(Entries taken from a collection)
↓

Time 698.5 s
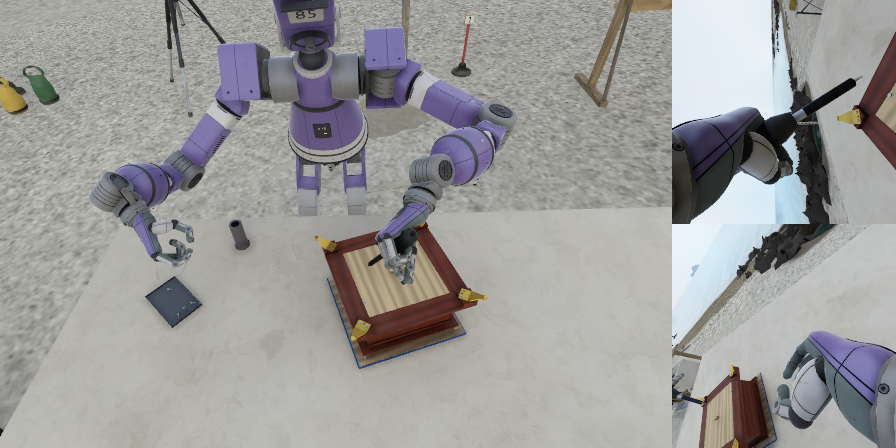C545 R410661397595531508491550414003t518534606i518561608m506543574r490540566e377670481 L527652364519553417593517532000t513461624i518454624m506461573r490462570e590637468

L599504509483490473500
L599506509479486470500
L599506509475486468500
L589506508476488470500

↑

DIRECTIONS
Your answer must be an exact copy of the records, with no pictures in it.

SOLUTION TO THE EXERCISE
Time 698.5 s
C545 R410661397595531508491550414003t518534606i518561608m506543574r490540566e377670481 L527652364519553417593517532000t513461624i518454624m506461573r490462570e590637468

L599504509483490473500
L599506509479486470500
L599506509475486468500
L589506508476488470500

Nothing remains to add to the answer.